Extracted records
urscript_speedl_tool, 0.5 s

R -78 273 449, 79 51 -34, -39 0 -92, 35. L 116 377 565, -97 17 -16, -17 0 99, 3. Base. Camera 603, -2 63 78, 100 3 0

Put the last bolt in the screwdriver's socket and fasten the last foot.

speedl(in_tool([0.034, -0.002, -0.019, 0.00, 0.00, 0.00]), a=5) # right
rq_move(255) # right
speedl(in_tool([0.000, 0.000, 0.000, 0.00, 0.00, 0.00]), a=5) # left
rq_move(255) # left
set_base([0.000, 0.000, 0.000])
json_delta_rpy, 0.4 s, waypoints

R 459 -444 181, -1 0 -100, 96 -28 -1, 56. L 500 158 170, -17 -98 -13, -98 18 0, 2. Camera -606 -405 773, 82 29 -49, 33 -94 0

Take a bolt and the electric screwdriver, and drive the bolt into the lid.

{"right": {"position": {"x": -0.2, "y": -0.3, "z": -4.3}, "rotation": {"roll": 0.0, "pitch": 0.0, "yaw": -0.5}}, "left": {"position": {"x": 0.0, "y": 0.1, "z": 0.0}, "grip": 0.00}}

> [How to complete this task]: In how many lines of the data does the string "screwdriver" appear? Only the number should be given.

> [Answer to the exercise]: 2